The void left by the lack of symbolism is usually filled by Disney with a new and different meaning, often a message or a moral that is entirely unfamiliar to the original, and is instead adjusted to what modern society finds relevant at the moment. So when we compare a Disney movie to the myth or tale which inspired it, we often notice how certain events or attributes, that traditionally were essential to the core of the myth, are removed to make way for others, simply because the former are "outdated," provoking to modern man, or a threat to the myths and symbols of modern civilisation. When we, without consideration for the original, erase some and add some, the essence of the traditional myth diminishes, and when remnants of the old symbols go hand in hand with biased, modern motifs, the observant viewer most probably experiences a culturally absurd product.

So what is the actual problem? We live according to one or several myths, don't regard them as such, and they are consequently a naturally integrated part of society, just like myths should be. What then are we lacking? Why do we still feel the way we do? The problem is most certainly rooted in modern secularisation, where the rational and the spiritual have parted ways, where reason has gained monopoly on the human mind and our perception of the world, while myth has become known as a repressed memory and obsolete superstition. All that is naturally interlaced in a society can usually not be discovered in the form of fragments; one simply has no reason to. Not until the human being thoroughly examines the world "objectively," she will become aware of concepts which describe the classified. And this is what's so typical of the rationalist attitude: everything is separated into isolated parts and are categorised, while the organic whole is generally ignored or "forgotten." Myth is, as said, nevertheless still there; apparently, a human society – despite its rationalism – cannot avoid mythical behaviour. But what we experience and are a part of now is all the same a progressive escape from myth, and this consumes us spiritually because this behaviour is equivalent to fleeing from ones own shadow. Myth remains, but so does the spiritual need; the spiritual satisfaction becomes absent.

Once we now have divided the world into the categories reason on the one hand, and myth on the other, a part of the dilemma is that we do not admit our own worldview to be a form of myth itself, i.e. an interpretation of the world. Therefore, we seem to have been caught in the trap where we view our behaviour as undoubtedly objective, when in fact even our worldview is highly subjective. Therefore, we probably behave in a more fundamentalist way than the believers we demonise. Western Christian dualism may, against its own will, have assisted this development, with its separation between secular relativism and catholic universalism. In many respects, it is still an exceedingly Christian myth that we fulfil, however robed in rationalism and liberalism.

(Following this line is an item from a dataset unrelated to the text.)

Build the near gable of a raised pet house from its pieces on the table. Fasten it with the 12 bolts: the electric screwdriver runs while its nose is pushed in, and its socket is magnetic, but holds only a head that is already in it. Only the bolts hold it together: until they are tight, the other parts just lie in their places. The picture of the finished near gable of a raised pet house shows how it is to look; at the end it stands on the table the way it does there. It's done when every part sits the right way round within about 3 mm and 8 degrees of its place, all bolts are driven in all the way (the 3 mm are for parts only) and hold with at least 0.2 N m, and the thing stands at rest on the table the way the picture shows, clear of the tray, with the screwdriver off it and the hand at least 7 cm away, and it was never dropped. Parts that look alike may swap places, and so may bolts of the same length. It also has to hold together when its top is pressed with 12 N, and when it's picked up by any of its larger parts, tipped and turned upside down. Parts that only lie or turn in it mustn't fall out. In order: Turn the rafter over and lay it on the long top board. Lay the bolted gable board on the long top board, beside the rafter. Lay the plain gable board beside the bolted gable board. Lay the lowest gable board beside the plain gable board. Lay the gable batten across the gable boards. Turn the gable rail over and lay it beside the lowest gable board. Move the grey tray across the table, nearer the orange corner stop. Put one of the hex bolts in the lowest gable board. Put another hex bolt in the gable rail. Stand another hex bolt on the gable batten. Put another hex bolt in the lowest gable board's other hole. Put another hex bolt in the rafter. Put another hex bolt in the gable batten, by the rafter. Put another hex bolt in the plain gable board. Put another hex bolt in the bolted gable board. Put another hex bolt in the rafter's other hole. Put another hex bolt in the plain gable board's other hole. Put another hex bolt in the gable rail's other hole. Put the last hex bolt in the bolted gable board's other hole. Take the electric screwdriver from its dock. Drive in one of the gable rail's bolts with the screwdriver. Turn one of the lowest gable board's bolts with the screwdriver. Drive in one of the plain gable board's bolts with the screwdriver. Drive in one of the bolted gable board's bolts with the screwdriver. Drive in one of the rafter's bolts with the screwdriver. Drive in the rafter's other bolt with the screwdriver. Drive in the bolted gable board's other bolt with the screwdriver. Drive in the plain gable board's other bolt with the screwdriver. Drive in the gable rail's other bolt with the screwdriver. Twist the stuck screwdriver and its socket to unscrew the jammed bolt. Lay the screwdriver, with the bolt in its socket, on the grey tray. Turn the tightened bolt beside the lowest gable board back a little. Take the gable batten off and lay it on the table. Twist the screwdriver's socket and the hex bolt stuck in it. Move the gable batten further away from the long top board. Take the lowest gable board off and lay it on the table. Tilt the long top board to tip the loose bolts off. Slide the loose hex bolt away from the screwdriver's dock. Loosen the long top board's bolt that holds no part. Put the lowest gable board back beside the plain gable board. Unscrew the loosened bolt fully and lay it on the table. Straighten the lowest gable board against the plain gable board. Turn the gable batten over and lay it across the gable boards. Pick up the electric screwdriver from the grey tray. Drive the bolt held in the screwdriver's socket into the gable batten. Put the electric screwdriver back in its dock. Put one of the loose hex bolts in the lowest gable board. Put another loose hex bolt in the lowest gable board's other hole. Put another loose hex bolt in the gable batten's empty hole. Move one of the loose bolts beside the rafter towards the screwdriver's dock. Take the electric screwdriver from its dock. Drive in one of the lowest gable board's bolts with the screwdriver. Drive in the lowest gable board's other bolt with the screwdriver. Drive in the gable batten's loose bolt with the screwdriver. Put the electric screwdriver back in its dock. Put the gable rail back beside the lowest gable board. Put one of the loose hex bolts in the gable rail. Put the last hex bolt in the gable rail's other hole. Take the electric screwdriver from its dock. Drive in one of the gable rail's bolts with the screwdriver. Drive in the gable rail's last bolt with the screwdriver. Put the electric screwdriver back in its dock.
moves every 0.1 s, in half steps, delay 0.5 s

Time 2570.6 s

In other words, this could simply be what happens to a Christian civilisation on the European continent at the end of its cultural life.

Still, there is an idealism longing for myth. How much one understands of it and how much one is willing to do in order to reintroduce it into society as something essential and recognized, varies between people. After all, there seems to be an underlying current which through subtle expressions wants to create something through myth, in practically every medium. How this develops remains for us all to see.